Wednesday, April 6, 2011

Understanding the SCN

In order to understand how Oracle performs recovery, it’s first necessary to understand Oracle’s SCN (System Change Number ) in terms of the various places where it can be stored and how it’s used for instance and media recovery.

The SCN is an internal number maintained by the database management system (DBMS) to log changes made to a database. The SCN increases over time as changes are made to the database by Structured Query Language (SQL). By understanding how the SCN is used, we can understand how Oracle recovery works. Oracle enables us to examine the current SCN using the following SQL as 

SQL> select dbms_flashback.get_system_change_number from dual ; 


Whenever an application commits a transaction, the log writer process (LGWR) writes records from the redo log buffers in the System Global Area (SGA) to the online redo logs on disk. LGWR also writes the transaction’s  SCN to the online redo log file. The success of this atomic write event determines whether our transaction succeeds, and it requires a synchronous (wait-until-completed) write to disk


Note : The need for a synchronous write upon commit is one of the reasons why the online redo log can become a bottleneck for applications and why we should commit as infrequently as is practical. In general, Oracle writes asynchronously to the database datafiles for performance reasons, but commits require a synchronous write because they must be guaranteed at the time they occur.

SCN and Checkpoints : 
A checkpoint occurs when all modified database buffers in the Oracle SGA are written out to datafiles by the database writer (DBWn) process. The checkpoint process (CKPT) updates all datafiles and control files with the SCN at the time of the checkpoint and signals DBWn to write out the blocks. A successful checkpoint guarantees that all database changes up to the checkpoint SCN have been recorded in the datafiles. As a result, only those changes made after the checkpoint need to be applied during recovery. Checkpoints occur automatically as follows:

  • Whenever a redo log switch takes place.
  • Whenever the time set by the LOG_CHECKPOINT_TIMEOUT initialization parameter is reached.
  • Whenever the amount of redo written reaches the number of bytes associated with the LOG_CHECKPOINT_INTERVAL.
Typically, LOG_CHECKPOINT_INTERVAL is chosen so that checkpoints only occur on log switches. Oracle stores the SCN associated with the checkpoint in four places: three of them in the control file and one in the datafile header for each datafile.

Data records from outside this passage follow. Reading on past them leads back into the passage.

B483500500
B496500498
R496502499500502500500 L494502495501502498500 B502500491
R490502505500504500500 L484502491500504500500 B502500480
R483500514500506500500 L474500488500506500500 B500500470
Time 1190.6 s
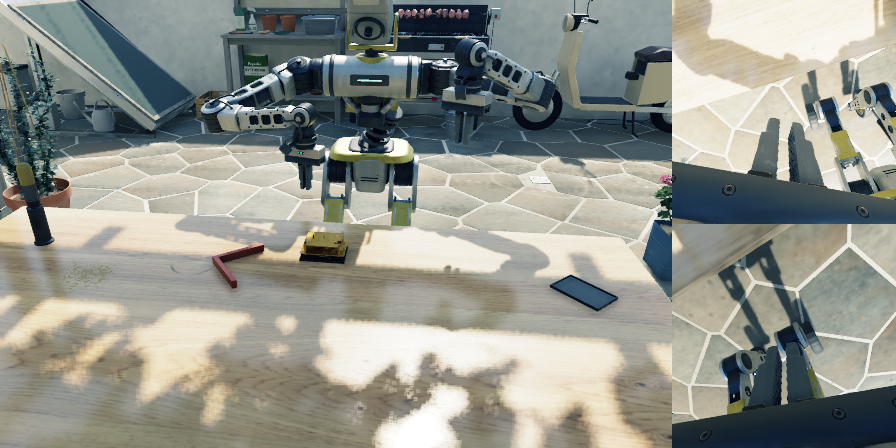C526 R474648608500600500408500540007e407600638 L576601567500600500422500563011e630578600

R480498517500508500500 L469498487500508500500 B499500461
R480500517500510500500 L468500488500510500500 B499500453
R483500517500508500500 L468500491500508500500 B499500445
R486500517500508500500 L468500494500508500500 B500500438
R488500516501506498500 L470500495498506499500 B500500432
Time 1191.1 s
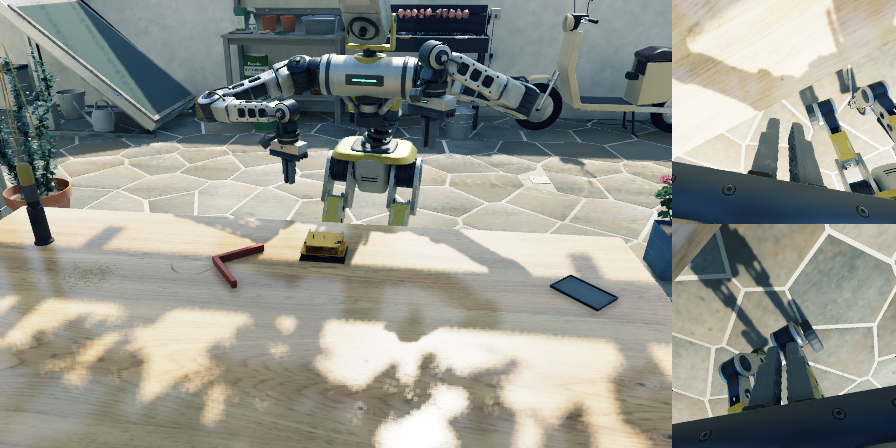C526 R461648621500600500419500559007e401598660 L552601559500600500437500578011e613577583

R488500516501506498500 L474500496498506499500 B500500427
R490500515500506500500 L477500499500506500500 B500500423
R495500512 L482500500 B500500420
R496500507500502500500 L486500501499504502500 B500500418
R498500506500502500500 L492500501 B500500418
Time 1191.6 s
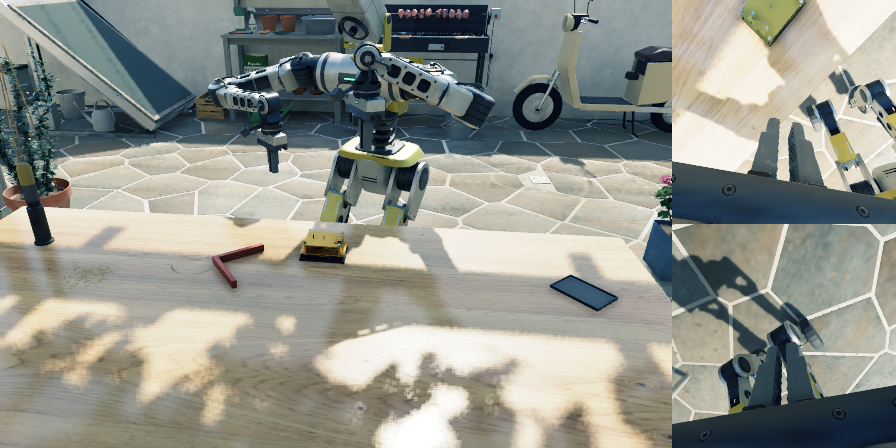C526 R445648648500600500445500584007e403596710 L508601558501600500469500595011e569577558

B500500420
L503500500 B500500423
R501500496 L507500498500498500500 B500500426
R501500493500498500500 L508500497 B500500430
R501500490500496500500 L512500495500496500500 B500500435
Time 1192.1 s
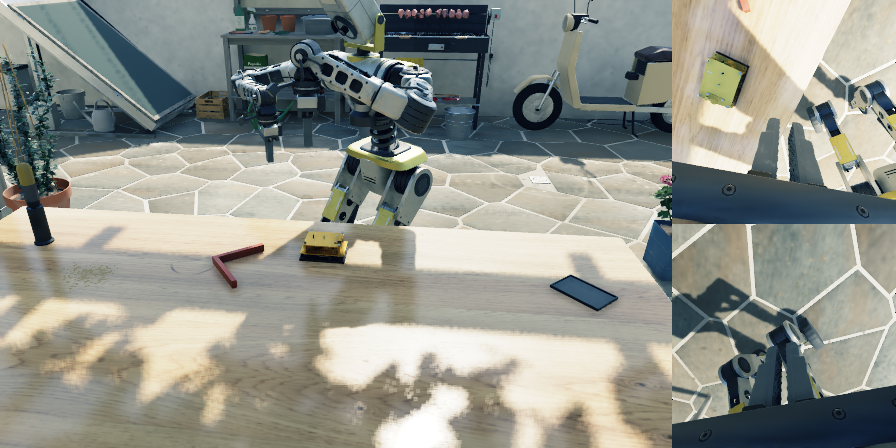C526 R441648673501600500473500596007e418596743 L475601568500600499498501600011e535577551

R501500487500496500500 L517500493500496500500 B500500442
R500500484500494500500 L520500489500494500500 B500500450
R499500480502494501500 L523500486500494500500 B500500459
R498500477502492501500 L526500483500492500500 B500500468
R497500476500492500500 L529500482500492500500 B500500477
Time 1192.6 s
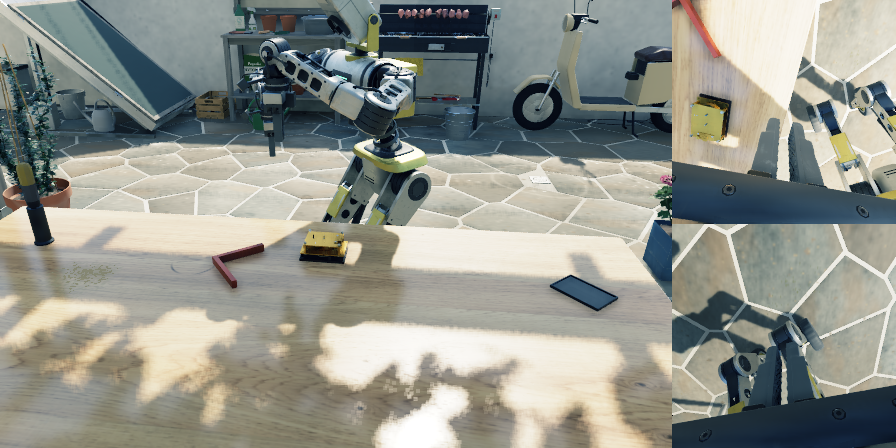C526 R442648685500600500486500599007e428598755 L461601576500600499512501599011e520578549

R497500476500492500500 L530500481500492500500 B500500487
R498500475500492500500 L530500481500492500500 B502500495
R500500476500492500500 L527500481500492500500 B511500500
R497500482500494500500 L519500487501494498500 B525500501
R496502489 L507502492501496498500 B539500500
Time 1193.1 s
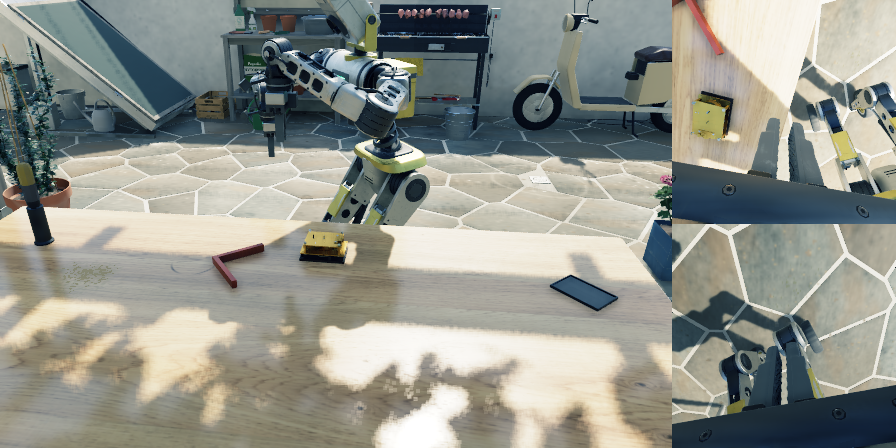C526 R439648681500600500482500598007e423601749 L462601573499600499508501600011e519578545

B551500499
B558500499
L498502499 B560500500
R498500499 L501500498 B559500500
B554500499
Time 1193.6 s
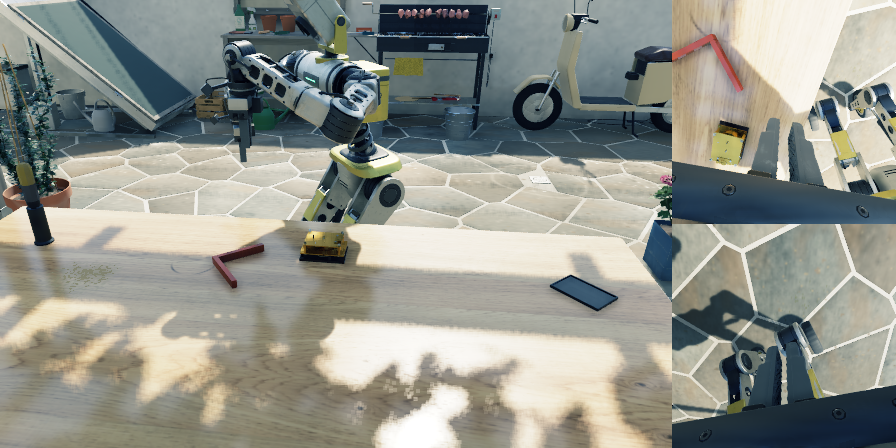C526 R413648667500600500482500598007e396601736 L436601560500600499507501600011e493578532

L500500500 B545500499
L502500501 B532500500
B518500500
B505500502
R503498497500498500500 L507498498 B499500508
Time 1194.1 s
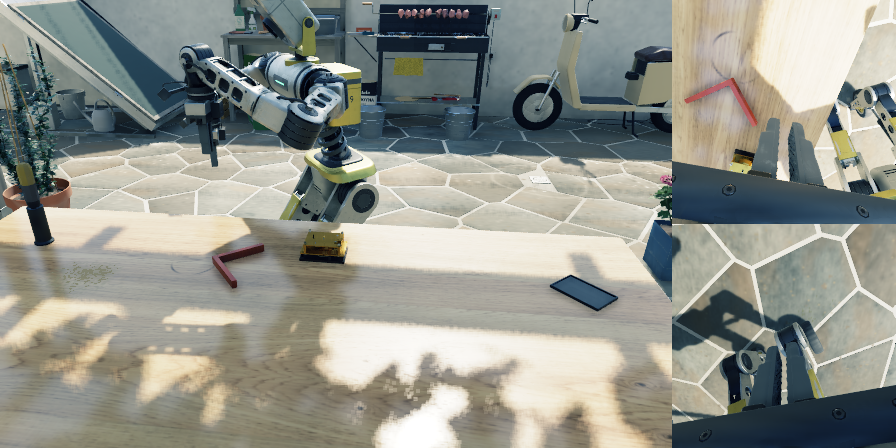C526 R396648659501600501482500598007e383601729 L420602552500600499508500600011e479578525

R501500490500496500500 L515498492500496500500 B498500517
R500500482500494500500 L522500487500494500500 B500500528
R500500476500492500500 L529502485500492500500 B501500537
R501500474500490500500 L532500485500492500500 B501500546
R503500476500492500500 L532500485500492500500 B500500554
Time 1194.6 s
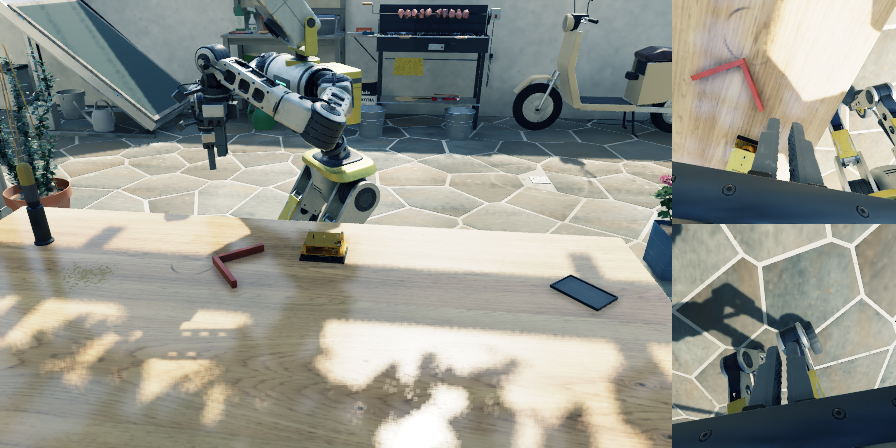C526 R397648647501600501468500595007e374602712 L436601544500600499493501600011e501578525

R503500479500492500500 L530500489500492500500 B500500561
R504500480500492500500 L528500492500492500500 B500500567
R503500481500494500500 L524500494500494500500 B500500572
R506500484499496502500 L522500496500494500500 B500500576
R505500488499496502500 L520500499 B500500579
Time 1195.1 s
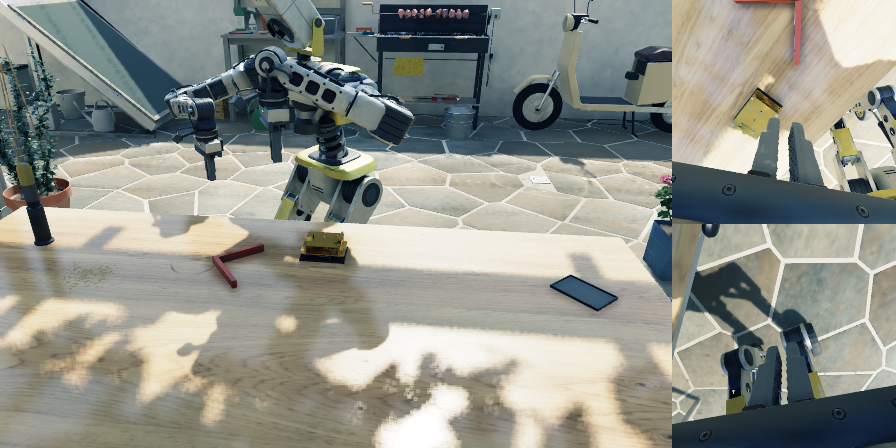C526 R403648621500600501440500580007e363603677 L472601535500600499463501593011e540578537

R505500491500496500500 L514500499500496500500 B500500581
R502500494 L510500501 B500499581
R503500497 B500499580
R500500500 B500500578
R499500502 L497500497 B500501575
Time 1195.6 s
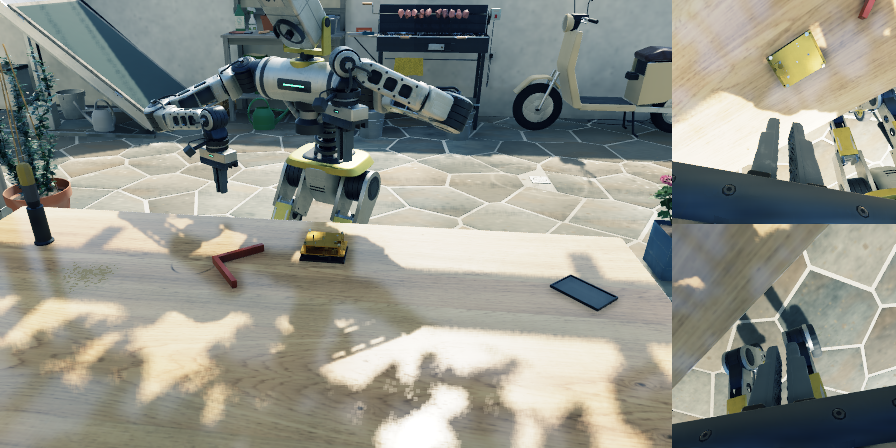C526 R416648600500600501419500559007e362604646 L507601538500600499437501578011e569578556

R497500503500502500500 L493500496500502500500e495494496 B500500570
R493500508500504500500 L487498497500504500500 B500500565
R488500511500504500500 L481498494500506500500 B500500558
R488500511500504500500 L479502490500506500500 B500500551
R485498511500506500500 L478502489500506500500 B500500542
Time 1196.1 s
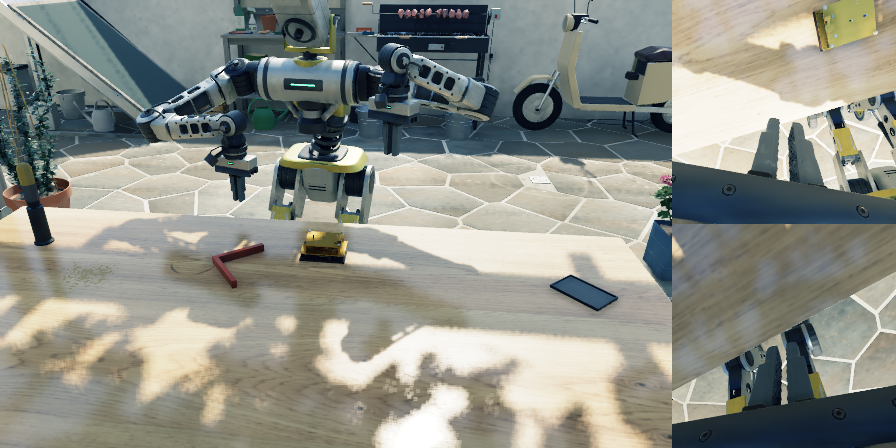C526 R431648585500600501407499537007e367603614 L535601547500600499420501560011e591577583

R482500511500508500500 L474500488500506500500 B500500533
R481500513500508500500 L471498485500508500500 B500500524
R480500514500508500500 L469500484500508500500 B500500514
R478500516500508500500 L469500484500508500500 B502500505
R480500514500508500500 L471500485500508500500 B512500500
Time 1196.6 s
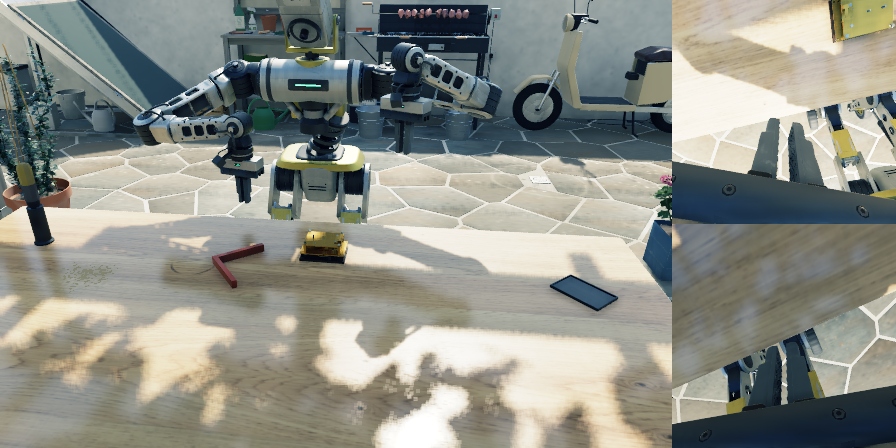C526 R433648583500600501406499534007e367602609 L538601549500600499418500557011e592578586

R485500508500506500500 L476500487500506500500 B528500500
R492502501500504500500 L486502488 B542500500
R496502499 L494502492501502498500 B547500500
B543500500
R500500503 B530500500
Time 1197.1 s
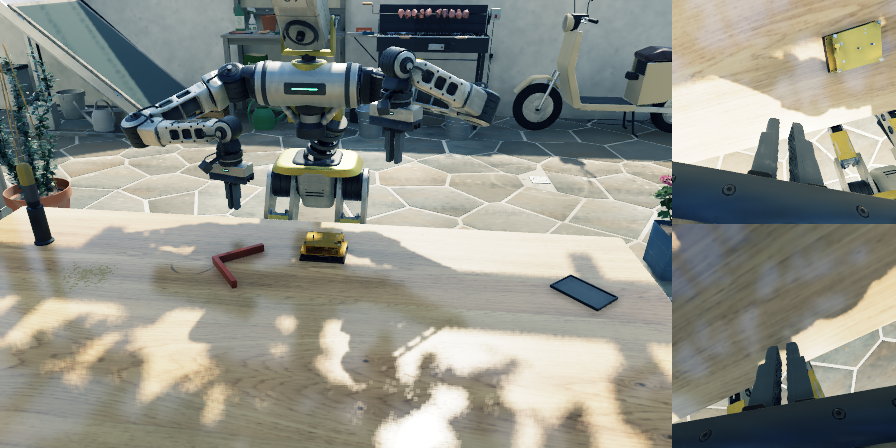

The System Checkpoint SCN :
After a checkpoint completes, Oracle stores the system checkpoint SCN in the control file. We can access the checkpoint SCN using the following SQL as

SQL> select checkpoint_change# from v$database ; 
      CHECKPOINT_CHANGE#
        ------------------------------
              292767

The Datafile Checkpoint SCN :
After a checkpoint completes, Oracle stores the SCN individually in the control file for each datafile. The following SQL shows the datafile checkpoint SCN for a single datafile in the control file:

SQL> select   name,  checkpoint_change#   from  v$datafile  where  name  like  '%USER%'  ; 
 NAME                                               CHECKPOINT_CHANGE#
--------------------------------------------          --------------------
/u02/oradata/OMFD1/users01.dbf                  292767

The Start SCN :
Oracle stores the checkpoint SCN value in the header of each datafile. This is referred to as the start SCN because it is used at instance startup time to check if recovery is required. The following SQL shows the checkpoint SCN in the datafile header for a single datafile:

SQL> select name,checkpoint_change# from v$datafile_header where name like '%USERS01%' ;
 NAME                                                           CHECKPOINT_CHANGE#
---------------------------------------------          --------------------------
/u02/oradata/OMFD1/users01.dbf                           292767

The Stop SCN : 
The stop SCN is held in the control file for each datafile. The following SQL shows the stop SCN for a single datafile when the database is open for normal use:

SQL> select name,last_change# from v$datafile where name like  '%USERS01%' ;
 NAME                                                             LAST_CHANGE#
----------------------------------------------                ------------
/u02/oradata/OMFD1/users01.dbf  

During normal database operation, the stop SCN is NULL for all datafiles that are online in read-write mode. SCN Values while the Database Is Up Following a checkpoint while the database is up and open for use, the system checkpoint in the control file, the datafile checkpoint SCN in the control file, and the start SCN in each datafile header all match. The stop SCN for each datafile in the control file is NULL. SCN after a Clean Shutdown After a clean database shutdown resulting from a SHUTDOWN IMMEDIATE or  SHUTDOWN NORMAL of the database, followed by STARTUP MOUNT, the previous queries on v$database and v$datafile return the following:

SQL> select checkpoint_change# from v$database ; 
      CHECKPOINT_CHANGE#
    -----------------------------
                  293184

SQL> select  name,checkpoint_change#, last_change#   from v$datafile where  name  like  '%USER%';
 NAME                                                    CHECKPOINT_CHANGE#   LAST_CHANGE#
------------------------------------------             ------------------------              --------------
/u02/oradata/OMFD1/users01.dbf                      293184                     293184

SQL> select name,checkpoint_change# from v$datafile_header where name like '%USERS%' ;
 NAME                                                          CHECKPOINT_CHANGE#
--------------------------------------------       -----------------------------
/u02/oradata/OMFD1/users01.dbf                             293184

During a clean shutdown, a checkpoint is performed and the stop SCN for each datafile is set to the start  SCN from the datafile header. Upon startup, Oracle checks the start SCN in the file header with the datafile checkpoint SCN. If they match, Oracle checks the start SCN in the datafile header with the datafile stop SCN in the control file. If they match, the database can be opened because all block changes  have been applied, no changes were lost on shutdown, and therefore no recovery is required on startup. After the database is opened, the datafile stop SCN in the control file once again changes to NULL to indicate  that the datafile is open for normal use.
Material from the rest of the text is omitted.